The opportunity to really explore Rupert’s psychology has been lost. But then, Williamson was never the man for it. His script is void of wit; the laughs came from pratfalls rather than the pedestrian prose. Moments of high drama and, potentially, emotional depth could be plays in themselves — the engagements with the world’s most powerful people alone would be a terrific premise, a la Peter Morgan’s brilliant National Theatre production The Audience with Helen Mirren as Queen Liz. Perhaps someone will write that in the future. Williamson, admirably in a way, bites off a whole life and can’t chew quickly enough. It’s an artifice and not much more.

The performances from the ensemble are breathless. Marg Downey plays Dame Elisabeth and Margaret Thatcher like she’s still on the set of Fast Forward; HaiHa Le is a giggling Tina Brown and a feisty Wendi Deng; Simon Gleeson nails Bob Hawke’s voice, almost gets Tony Blair’s but can’t find Paul Keating’s; Bert LeBonte has fun as foul-mouthed Frank Packer and bolshie Roger Ailes; Scott Sheridan is a Murdoch, a Packer and Nick Clegg; and Daniela Farinacci is wives #1 and #2 and a host of other bit players. All up, they share well over 60 characters with lightning-fast costume changes and helpful pointers from Rupert as MC. Director Lee Lewis keeps it all on the rails — just — in a well choreographed routine. Stephen Curtis’ set and AV design is something less than cutting-edge (at one point Rupert was rearranging headlines on an overhead projector), eventually folding away to leave the business baron alone on stage, a picture of Milly Dowler (the murdered British schoolgirl whose parents had their phones hacked by Rupert’s henchmen) ghostly projected behind, vowing “I’m not finished yet”.
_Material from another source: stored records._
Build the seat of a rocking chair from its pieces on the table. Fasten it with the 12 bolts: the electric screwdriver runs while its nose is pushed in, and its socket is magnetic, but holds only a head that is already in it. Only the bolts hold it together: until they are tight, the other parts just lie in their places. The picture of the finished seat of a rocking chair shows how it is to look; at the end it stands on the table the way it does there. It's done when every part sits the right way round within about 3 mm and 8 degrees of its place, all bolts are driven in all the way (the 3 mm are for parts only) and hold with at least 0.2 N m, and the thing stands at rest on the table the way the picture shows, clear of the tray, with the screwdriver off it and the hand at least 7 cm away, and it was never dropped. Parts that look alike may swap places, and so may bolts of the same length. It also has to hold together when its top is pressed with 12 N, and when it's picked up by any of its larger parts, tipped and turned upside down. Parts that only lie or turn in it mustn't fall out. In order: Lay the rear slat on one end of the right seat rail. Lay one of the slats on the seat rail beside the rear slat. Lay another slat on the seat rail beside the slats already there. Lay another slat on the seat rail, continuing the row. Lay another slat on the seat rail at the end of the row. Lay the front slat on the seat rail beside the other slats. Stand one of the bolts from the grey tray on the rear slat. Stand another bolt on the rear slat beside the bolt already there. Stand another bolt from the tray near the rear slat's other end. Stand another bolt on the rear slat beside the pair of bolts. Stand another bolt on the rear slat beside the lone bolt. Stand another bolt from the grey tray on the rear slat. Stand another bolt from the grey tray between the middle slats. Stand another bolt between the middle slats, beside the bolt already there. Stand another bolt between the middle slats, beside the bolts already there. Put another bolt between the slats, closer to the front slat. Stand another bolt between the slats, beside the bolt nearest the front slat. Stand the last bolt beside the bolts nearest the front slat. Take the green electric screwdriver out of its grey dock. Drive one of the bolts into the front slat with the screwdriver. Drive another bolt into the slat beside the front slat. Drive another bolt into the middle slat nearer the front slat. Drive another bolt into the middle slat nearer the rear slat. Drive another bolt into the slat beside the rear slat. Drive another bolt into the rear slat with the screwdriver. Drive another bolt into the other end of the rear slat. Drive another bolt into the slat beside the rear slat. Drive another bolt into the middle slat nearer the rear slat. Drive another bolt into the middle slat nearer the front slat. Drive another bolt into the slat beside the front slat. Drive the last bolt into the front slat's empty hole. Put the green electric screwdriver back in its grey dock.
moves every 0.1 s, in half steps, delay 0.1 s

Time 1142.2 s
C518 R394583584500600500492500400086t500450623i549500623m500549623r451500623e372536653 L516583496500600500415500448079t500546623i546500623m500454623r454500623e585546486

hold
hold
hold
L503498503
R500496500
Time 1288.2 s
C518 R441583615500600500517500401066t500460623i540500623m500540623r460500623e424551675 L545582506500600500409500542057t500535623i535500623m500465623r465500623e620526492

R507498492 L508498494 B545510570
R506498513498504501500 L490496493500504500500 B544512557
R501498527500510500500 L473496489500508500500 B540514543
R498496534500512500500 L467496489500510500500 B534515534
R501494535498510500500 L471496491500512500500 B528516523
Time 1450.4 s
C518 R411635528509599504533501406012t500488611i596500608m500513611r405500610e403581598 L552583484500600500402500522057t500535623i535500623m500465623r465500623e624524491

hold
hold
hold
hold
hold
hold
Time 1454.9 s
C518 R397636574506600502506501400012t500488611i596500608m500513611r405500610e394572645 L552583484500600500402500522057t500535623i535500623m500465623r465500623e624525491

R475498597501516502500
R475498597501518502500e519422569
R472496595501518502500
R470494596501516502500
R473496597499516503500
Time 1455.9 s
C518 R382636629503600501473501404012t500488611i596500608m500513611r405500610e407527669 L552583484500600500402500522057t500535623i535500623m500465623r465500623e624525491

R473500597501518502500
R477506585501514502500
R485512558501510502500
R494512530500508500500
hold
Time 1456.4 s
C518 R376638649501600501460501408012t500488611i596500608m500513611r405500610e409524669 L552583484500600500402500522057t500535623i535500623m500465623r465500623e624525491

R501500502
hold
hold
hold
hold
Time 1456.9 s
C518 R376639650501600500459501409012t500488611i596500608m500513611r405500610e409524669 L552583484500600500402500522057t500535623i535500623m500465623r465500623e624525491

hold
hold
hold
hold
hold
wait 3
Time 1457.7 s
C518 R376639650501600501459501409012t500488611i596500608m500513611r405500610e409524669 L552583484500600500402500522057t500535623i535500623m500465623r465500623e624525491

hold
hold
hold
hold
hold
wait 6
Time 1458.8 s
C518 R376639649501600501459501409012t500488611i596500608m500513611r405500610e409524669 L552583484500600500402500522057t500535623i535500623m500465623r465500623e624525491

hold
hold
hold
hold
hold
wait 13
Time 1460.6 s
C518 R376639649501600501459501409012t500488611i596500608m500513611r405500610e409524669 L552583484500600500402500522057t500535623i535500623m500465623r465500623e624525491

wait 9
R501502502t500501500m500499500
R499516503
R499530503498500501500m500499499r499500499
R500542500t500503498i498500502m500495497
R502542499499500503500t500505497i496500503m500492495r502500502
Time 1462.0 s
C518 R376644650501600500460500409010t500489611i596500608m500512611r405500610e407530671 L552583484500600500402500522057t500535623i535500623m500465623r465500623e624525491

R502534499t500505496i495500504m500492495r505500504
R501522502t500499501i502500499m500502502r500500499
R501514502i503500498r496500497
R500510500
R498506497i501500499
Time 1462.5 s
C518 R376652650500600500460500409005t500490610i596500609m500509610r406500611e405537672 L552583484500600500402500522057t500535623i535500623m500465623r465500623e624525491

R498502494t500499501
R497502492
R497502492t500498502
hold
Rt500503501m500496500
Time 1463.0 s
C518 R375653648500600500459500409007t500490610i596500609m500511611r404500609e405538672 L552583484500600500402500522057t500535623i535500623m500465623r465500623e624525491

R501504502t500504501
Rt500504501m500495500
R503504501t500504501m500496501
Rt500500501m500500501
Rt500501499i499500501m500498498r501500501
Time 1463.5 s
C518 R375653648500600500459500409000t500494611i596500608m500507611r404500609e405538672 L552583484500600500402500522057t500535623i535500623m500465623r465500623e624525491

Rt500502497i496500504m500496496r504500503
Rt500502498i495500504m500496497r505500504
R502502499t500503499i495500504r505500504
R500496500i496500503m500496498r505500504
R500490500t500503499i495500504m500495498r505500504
But there’s no menace. No sense of a man that has left world leaders trembling. No explanation of the undisputed acumen. It’s Twitter Rupert: callus, sure, but avuncular; grinning and awkwardly dancing through life. An entertaining enough cabaret that floats away like newsprint on the breeze.

Murdoch, we’re told above all, gambled big. Williamson has done the same here, when you compare it to some of his recent fare. His subject would at least have to admire that.

The details: Rupert is at the Playhouse, Arts Centre until September 28. Tickets on the company website.